ANCHORAGE, Alaska (Reuters) - Three members of a pro-gun Alaska militia plotted to kidnap or kill two law enforcement officers for every militiaman arrested or killed, in tough talk that included discussion about hanging bodies from lamp posts, a federal prosecutor said on Tuesday.
Schaeffer Cox, a fixture in the Fairbanks political scene who founded the “Alaska Peacekeepers Militia,” is on trial in Anchorage along with fellow members Coleman Barney and Lonnie Vernon on weapons and murder-conspiracy charges linked to the plot, dubbed “2-4-1.”
The men have pleaded not guilty. They face terms of up to life in prison if convicted of the most serious charges.
Evidence of the plot and the illegal weapons acquired to carry it out lay in 100 hours of recorded conversations obtained through informants, Assistant U.S. Attorney Yvonne Lamoureux said in opening statements in U.S. District Court in Anchorage.
“You’ll hear Schaeffer Cox say he wasn’t opposed to drastic and shocking things, like mailing a head to someone,” she said of the militia founder who unsuccessfully ran for the state legislature in 2008.
There was also talk of hanging bodies from lamp posts to serve as deterrent to other government officials, she said, adding that the trio became criminals when their talk turned into a detailed plot.
“What you’re not going to hear are the defendants’ own words saying any of this is a bad idea and they shouldn’t go forward,” Lamoureux said of the men, arrested in March 2011.

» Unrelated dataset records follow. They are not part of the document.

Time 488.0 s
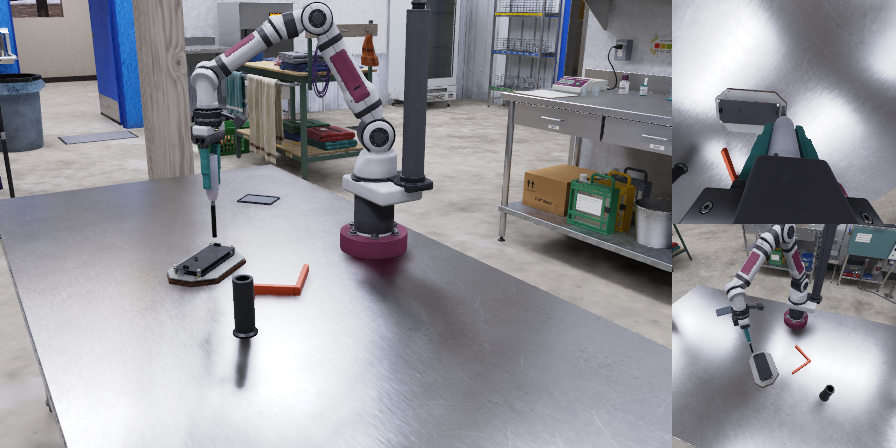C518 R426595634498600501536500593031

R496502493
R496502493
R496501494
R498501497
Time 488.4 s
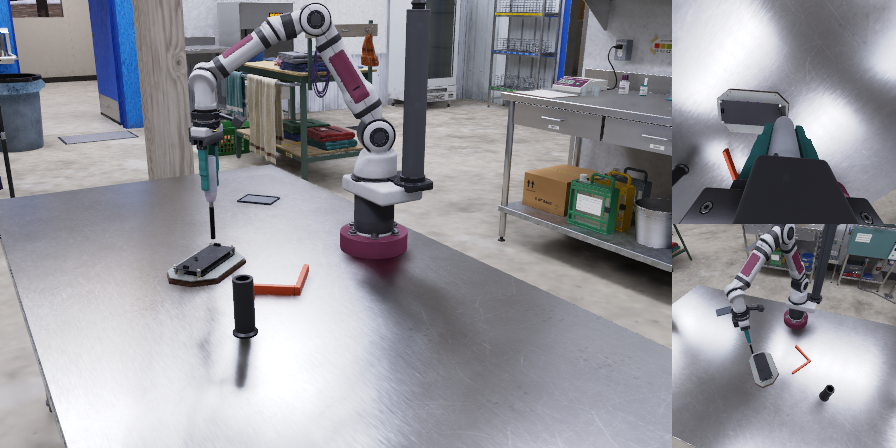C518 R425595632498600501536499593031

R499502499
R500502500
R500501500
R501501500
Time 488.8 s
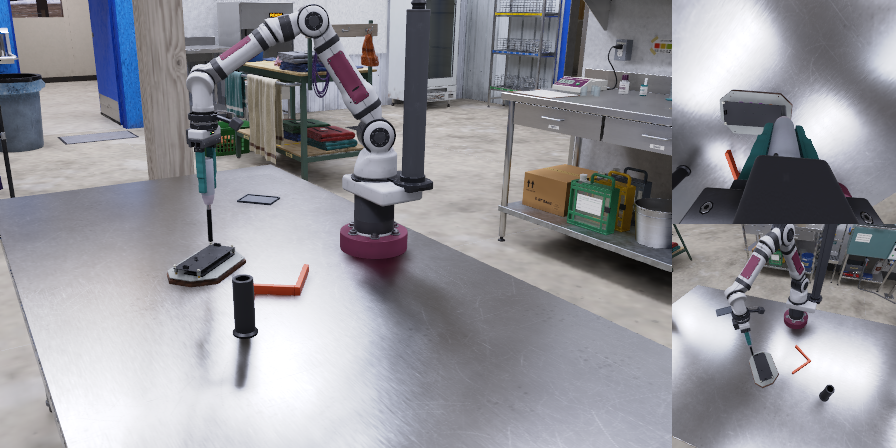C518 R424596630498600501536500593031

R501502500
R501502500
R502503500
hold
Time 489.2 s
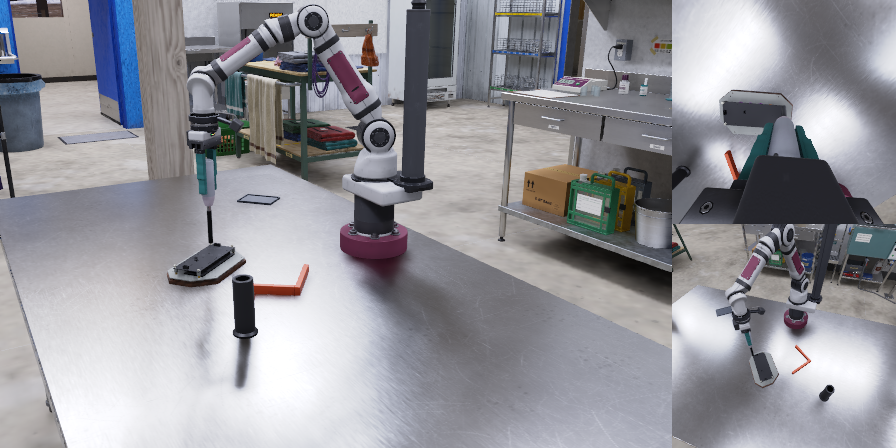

Authorities said at the time of their arrests that the men had collected an arsenal of illegal weapons including grenades and machine guns and were hatching a plan to kill Alaska state troopers and federal law enforcement agents.
Defense attorneys, in their opening statements, described their clients as nonviolent activists whose colorful talk has been misinterpreted. Any violent plots were instigated by government informants, not the defendants, defense attorneys said in their opening arguments.

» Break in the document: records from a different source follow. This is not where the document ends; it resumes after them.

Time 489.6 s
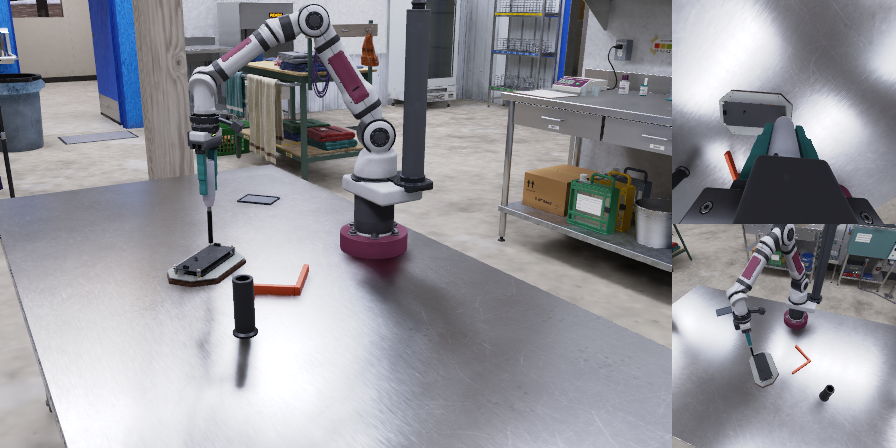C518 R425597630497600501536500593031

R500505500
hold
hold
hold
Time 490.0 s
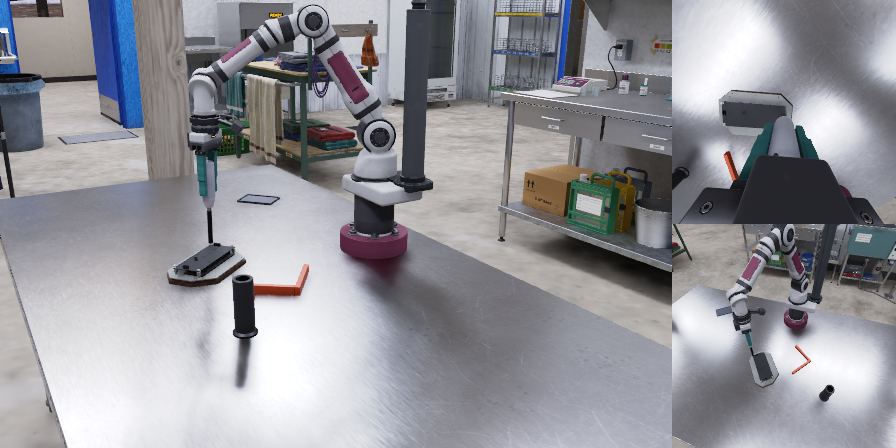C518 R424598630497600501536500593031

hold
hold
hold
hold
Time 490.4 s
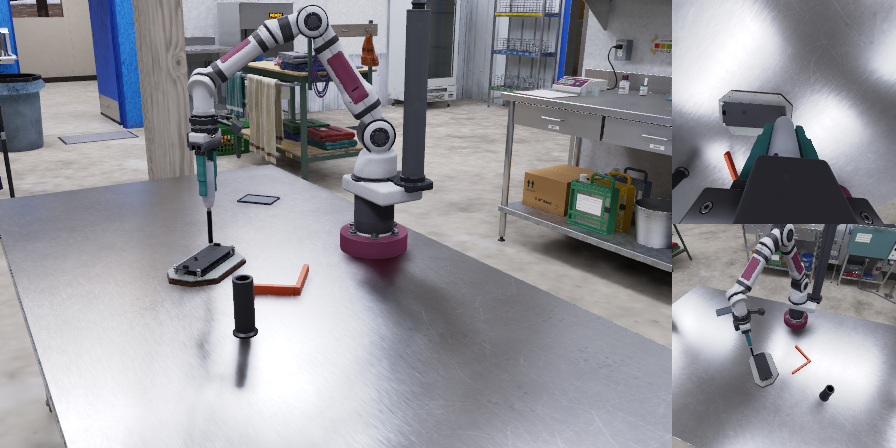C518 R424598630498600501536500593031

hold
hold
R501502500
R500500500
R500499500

“The testimony in this case will show an incredible over-reach by the government,” said Nelson Traverso, Cox’s attorney.
Before his arrest, Cox, 28, was an up-and-coming young Fairbanks Republican, an eloquent spokesman for conservative ideals and an idealistic outdoorsman and mountain climber, Traverso said.
Cox’s militia focused on gun rights and opposition to what members considered to be intrusive government regulation. Traverso said the militia was “not a revolutionary, armed front but an organization that tries to get government to listen.”

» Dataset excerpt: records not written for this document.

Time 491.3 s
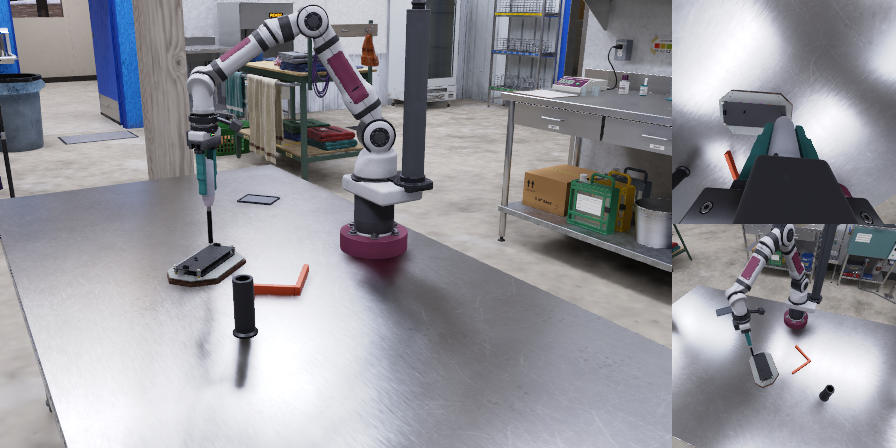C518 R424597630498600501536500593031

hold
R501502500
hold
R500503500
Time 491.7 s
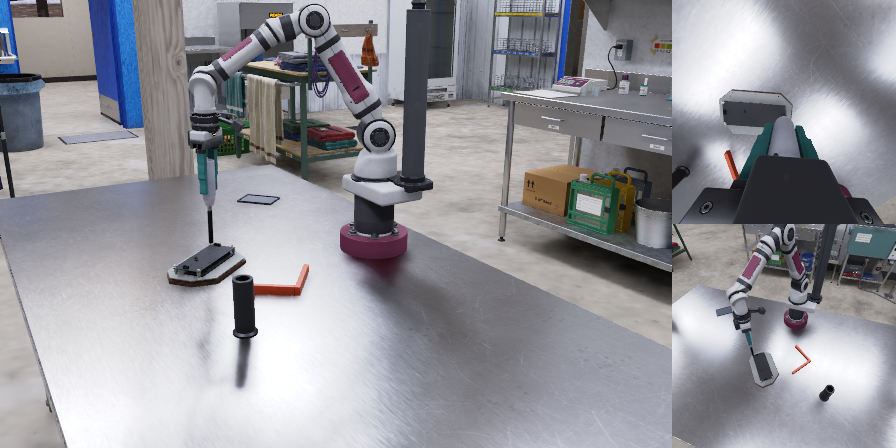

Law enforcement officials have described the militia as a loosely organized group with a small number of members, although Cox at one point claimed to have 3,500 followers in Alaska.
Barney’s attorney, Timothy Dooley, conceded there was some planning to kill federal agents but said that was a defensive contingency for fear of a repeat of the 1992 Ruby Ridge case, in which federal agents raiding the home of a white supremacist in northern Idaho killed two of the suspect’s family members.
”You will hear that not all killings are murder, not all killings are wrong,“ Dooley told the jury. The Alaska militia members did not have the mental framework to carry out murder, but to defend.”
Vernon’s attorney, a federal public defender, portrayed her client as an unsophisticated “loudmouth” and “blowhard” who fell in with the wrong crowd.
“I would submit that Lonnie Vernon is here because he has very poor taste in the people he associates with,” M.J. Haden said of the third defendant. The trial is expected to last until at least mid-summer.
Vernon and his wife, Karen, are due to go on trial in September on charges of conspiring to murder U.S. District Court Judge Ralph Beistline, who presided over a federal tax case that the Vernons lost.